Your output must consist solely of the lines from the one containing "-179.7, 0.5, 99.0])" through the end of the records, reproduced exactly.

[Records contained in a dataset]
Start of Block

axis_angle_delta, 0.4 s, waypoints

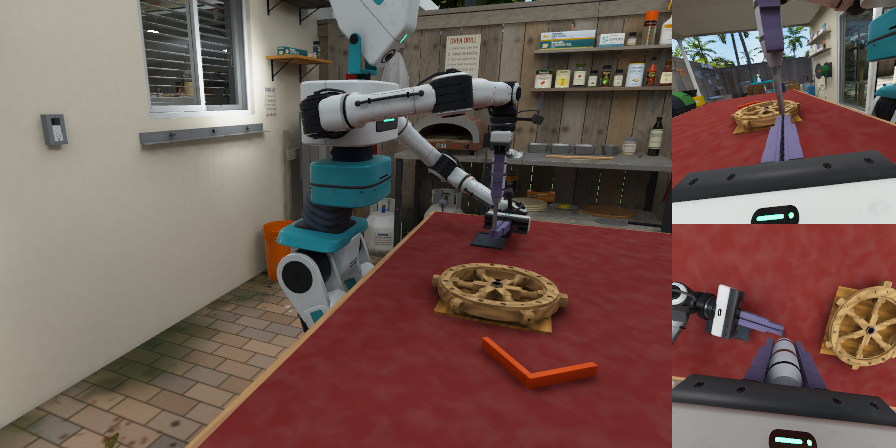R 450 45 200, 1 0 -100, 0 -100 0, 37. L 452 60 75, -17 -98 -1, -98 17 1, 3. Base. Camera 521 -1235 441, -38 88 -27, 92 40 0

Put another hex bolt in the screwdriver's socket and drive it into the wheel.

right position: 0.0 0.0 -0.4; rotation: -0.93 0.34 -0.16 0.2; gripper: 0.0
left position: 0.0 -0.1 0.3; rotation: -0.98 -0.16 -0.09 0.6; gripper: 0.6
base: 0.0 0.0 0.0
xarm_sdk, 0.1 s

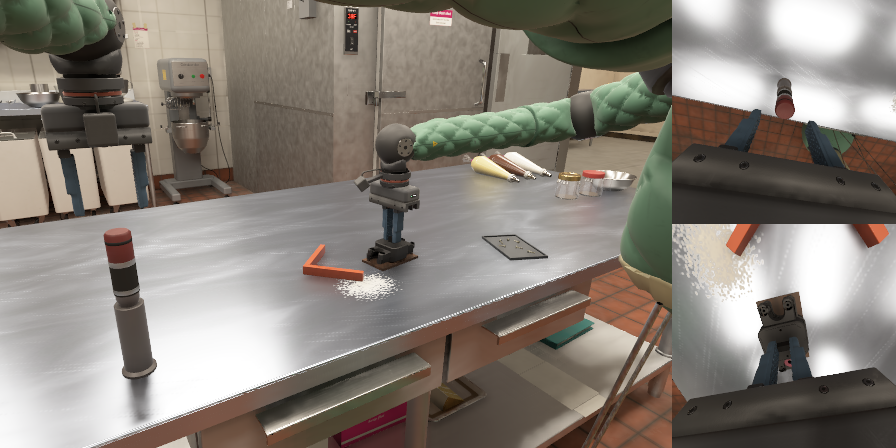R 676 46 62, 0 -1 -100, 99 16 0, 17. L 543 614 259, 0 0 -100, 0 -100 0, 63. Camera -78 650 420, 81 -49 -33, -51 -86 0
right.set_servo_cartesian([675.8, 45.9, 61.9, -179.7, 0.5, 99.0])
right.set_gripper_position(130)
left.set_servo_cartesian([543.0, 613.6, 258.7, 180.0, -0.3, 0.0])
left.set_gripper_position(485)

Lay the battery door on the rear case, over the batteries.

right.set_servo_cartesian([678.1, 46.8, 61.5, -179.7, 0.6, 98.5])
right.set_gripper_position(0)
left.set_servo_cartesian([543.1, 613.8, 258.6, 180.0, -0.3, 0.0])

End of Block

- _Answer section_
right.set_servo_cartesian([675.8, 45.9, 61.9, -179.7, 0.5, 99.0])
right.set_gripper_position(130)
left.set_servo_cartesian([543.0, 613.6, 258.7, 180.0, -0.3, 0.0])
left.set_gripper_position(485)

Lay the battery door on the rear case, over the batteries.

right.set_servo_cartesian([678.1, 46.8, 61.5, -179.7, 0.6, 98.5])
right.set_gripper_position(0)
left.set_servo_cartesian([543.1, 613.8, 258.6, 180.0, -0.3, 0.0])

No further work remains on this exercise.